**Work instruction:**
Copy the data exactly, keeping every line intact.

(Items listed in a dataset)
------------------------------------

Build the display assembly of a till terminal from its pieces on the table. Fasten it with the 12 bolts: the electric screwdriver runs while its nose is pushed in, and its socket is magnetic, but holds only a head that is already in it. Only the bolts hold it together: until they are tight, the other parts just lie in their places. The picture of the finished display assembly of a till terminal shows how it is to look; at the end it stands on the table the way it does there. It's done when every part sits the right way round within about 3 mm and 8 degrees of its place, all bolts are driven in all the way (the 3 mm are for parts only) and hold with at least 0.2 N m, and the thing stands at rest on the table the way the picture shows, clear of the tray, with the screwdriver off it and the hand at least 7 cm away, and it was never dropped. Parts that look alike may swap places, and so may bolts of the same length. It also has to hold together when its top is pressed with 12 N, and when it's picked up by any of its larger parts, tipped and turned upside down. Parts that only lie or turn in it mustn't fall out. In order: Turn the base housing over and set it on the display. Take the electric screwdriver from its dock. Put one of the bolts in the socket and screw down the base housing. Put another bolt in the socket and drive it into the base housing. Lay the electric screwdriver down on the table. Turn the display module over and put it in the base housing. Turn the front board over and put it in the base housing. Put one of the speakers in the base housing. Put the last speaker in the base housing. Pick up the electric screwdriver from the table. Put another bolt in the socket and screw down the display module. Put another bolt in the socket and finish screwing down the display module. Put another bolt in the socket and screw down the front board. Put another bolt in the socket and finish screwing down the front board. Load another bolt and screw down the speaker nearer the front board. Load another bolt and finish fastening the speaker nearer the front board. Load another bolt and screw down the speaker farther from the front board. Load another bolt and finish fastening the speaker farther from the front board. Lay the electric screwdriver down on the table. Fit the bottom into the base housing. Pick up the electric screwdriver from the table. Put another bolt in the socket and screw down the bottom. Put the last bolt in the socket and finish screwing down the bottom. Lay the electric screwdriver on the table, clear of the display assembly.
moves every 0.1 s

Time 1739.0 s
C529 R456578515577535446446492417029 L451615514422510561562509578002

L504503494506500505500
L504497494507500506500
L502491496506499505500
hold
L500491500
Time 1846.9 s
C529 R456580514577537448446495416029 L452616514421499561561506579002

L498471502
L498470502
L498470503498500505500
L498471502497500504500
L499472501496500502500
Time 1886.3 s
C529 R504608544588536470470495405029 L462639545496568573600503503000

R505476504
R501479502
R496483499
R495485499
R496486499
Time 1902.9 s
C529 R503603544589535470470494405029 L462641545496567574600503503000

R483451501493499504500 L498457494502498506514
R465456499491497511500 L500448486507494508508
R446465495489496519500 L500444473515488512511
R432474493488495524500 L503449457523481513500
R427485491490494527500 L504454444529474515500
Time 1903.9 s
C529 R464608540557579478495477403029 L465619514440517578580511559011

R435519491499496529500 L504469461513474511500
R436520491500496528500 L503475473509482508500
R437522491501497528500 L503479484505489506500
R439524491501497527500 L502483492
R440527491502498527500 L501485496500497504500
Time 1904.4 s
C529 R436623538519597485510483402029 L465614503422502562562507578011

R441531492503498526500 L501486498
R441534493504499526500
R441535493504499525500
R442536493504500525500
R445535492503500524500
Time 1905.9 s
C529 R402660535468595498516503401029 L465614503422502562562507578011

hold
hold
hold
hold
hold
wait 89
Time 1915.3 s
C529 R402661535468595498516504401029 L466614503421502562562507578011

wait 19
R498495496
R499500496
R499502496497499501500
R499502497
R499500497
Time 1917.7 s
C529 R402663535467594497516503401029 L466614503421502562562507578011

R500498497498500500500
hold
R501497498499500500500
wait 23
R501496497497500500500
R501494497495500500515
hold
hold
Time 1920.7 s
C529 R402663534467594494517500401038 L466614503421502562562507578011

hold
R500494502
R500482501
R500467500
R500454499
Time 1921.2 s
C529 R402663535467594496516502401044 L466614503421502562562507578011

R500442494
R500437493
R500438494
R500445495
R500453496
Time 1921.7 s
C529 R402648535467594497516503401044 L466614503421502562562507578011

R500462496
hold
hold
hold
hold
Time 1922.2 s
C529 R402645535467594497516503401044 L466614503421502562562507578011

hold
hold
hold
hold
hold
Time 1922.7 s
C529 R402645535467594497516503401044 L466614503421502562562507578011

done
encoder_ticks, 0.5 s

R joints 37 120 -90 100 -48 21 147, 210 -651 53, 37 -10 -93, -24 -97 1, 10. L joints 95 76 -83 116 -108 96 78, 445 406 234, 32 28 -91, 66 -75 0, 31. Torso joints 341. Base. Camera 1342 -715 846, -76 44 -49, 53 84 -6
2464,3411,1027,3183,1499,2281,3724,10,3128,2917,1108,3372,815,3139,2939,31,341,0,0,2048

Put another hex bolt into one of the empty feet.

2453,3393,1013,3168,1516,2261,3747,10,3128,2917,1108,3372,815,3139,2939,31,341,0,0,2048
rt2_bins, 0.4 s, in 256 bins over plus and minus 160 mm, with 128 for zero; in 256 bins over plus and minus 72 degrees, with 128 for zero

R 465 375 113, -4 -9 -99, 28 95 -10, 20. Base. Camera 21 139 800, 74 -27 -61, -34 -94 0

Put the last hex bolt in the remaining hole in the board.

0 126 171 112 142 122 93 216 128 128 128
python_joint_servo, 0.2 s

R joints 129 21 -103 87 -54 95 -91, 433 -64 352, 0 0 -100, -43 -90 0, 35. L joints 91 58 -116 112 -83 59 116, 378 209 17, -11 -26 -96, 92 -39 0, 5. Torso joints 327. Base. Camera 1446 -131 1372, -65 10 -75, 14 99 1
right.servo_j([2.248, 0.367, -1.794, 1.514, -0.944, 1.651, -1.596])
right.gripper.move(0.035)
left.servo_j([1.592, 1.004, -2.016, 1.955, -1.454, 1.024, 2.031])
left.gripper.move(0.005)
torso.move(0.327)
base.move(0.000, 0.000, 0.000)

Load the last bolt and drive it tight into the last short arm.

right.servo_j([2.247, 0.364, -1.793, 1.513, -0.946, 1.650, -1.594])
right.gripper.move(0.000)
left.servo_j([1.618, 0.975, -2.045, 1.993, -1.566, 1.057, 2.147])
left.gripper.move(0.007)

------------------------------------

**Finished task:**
Build the display assembly of a till terminal from its pieces on the table. Fasten it with the 12 bolts: the electric screwdriver runs while its nose is pushed in, and its socket is magnetic, but holds only a head that is already in it. Only the bolts hold it together: until they are tight, the other parts just lie in their places. The picture of the finished display assembly of a till terminal shows how it is to look; at the end it stands on the table the way it does there. It's done when every part sits the right way round within about 3 mm and 8 degrees of its place, all bolts are driven in all the way (the 3 mm are for parts only) and hold with at least 0.2 N m, and the thing stands at rest on the table the way the picture shows, clear of the tray, with the screwdriver off it and the hand at least 7 cm away, and it was never dropped. Parts that look alike may swap places, and so may bolts of the same length. It also has to hold together when its top is pressed with 12 N, and when it's picked up by any of its larger parts, tipped and turned upside down. Parts that only lie or turn in it mustn't fall out. In order: Turn the base housing over and set it on the display. Take the electric screwdriver from its dock. Put one of the bolts in the socket and screw down the base housing. Put another bolt in the socket and drive it into the base housing. Lay the electric screwdriver down on the table. Turn the display module over and put it in the base housing. Turn the front board over and put it in the base housing. Put one of the speakers in the base housing. Put the last speaker in the base housing. Pick up the electric screwdriver from the table. Put another bolt in the socket and screw down the display module. Put another bolt in the socket and finish screwing down the display module. Put another bolt in the socket and screw down the front board. Put another bolt in the socket and finish screwing down the front board. Load another bolt and screw down the speaker nearer the front board. Load another bolt and finish fastening the speaker nearer the front board. Load another bolt and screw down the speaker farther from the front board. Load another bolt and finish fastening the speaker farther from the front board. Lay the electric screwdriver down on the table. Fit the bottom into the base housing. Pick up the electric screwdriver from the table. Put another bolt in the socket and screw down the bottom. Put the last bolt in the socket and finish screwing down the bottom. Lay the electric screwdriver on the table, clear of the display assembly.
moves every 0.1 s

Time 1739.0 s
C529 R456578515577535446446492417029 L451615514422510561562509578002

L504503494506500505500
L504497494507500506500
L502491496506499505500
hold
L500491500
Time 1846.9 s
C529 R456580514577537448446495416029 L452616514421499561561506579002

L498471502
L498470502
L498470503498500505500
L498471502497500504500
L499472501496500502500
Time 1886.3 s
C529 R504608544588536470470495405029 L462639545496568573600503503000

R505476504
R501479502
R496483499
R495485499
R496486499
Time 1902.9 s
C529 R503603544589535470470494405029 L462641545496567574600503503000

R483451501493499504500 L498457494502498506514
R465456499491497511500 L500448486507494508508
R446465495489496519500 L500444473515488512511
R432474493488495524500 L503449457523481513500
R427485491490494527500 L504454444529474515500
Time 1903.9 s
C529 R464608540557579478495477403029 L465619514440517578580511559011

R435519491499496529500 L504469461513474511500
R436520491500496528500 L503475473509482508500
R437522491501497528500 L503479484505489506500
R439524491501497527500 L502483492
R440527491502498527500 L501485496500497504500
Time 1904.4 s
C529 R436623538519597485510483402029 L465614503422502562562507578011

R441531492503498526500 L501486498
R441534493504499526500
R441535493504499525500
R442536493504500525500
R445535492503500524500
Time 1905.9 s
C529 R402660535468595498516503401029 L465614503422502562562507578011

hold
hold
hold
hold
hold
wait 89
Time 1915.3 s
C529 R402661535468595498516504401029 L466614503421502562562507578011

wait 19
R498495496
R499500496
R499502496497499501500
R499502497
R499500497
Time 1917.7 s
C529 R402663535467594497516503401029 L466614503421502562562507578011

R500498497498500500500
hold
R501497498499500500500
wait 23
R501496497497500500500
R501494497495500500515
hold
hold
Time 1920.7 s
C529 R402663534467594494517500401038 L466614503421502562562507578011

hold
R500494502
R500482501
R500467500
R500454499
Time 1921.2 s
C529 R402663535467594496516502401044 L466614503421502562562507578011

R500442494
R500437493
R500438494
R500445495
R500453496
Time 1921.7 s
C529 R402648535467594497516503401044 L466614503421502562562507578011

R500462496
hold
hold
hold
hold
Time 1922.2 s
C529 R402645535467594497516503401044 L466614503421502562562507578011

hold
hold
hold
hold
hold
Time 1922.7 s
C529 R402645535467594497516503401044 L466614503421502562562507578011

done
encoder_ticks, 0.5 s

R joints 37 120 -90 100 -48 21 147, 210 -651 53, 37 -10 -93, -24 -97 1, 10. L joints 95 76 -83 116 -108 96 78, 445 406 234, 32 28 -91, 66 -75 0, 31. Torso joints 341. Base. Camera 1342 -715 846, -76 44 -49, 53 84 -6
2464,3411,1027,3183,1499,2281,3724,10,3128,2917,1108,3372,815,3139,2939,31,341,0,0,2048

Put another hex bolt into one of the empty feet.

2453,3393,1013,3168,1516,2261,3747,10,3128,2917,1108,3372,815,3139,2939,31,341,0,0,2048
rt2_bins, 0.4 s, in 256 bins over plus and minus 160 mm, with 128 for zero; in 256 bins over plus and minus 72 degrees, with 128 for zero

R 465 375 113, -4 -9 -99, 28 95 -10, 20. Base. Camera 21 139 800, 74 -27 -61, -34 -94 0

Put the last hex bolt in the remaining hole in the board.

0 126 171 112 142 122 93 216 128 128 128
python_joint_servo, 0.2 s

R joints 129 21 -103 87 -54 95 -91, 433 -64 352, 0 0 -100, -43 -90 0, 35. L joints 91 58 -116 112 -83 59 116, 378 209 17, -11 -26 -96, 92 -39 0, 5. Torso joints 327. Base. Camera 1446 -131 1372, -65 10 -75, 14 99 1
right.servo_j([2.248, 0.367, -1.794, 1.514, -0.944, 1.651, -1.596])
right.gripper.move(0.035)
left.servo_j([1.592, 1.004, -2.016, 1.955, -1.454, 1.024, 2.031])
left.gripper.move(0.005)
torso.move(0.327)
base.move(0.000, 0.000, 0.000)

Load the last bolt and drive it tight into the last short arm.

right.servo_j([2.247, 0.364, -1.793, 1.513, -0.946, 1.650, -1.594])
right.gripper.move(0.000)
left.servo_j([1.618, 0.975, -2.045, 1.993, -1.566, 1.057, 2.147])
left.gripper.move(0.007)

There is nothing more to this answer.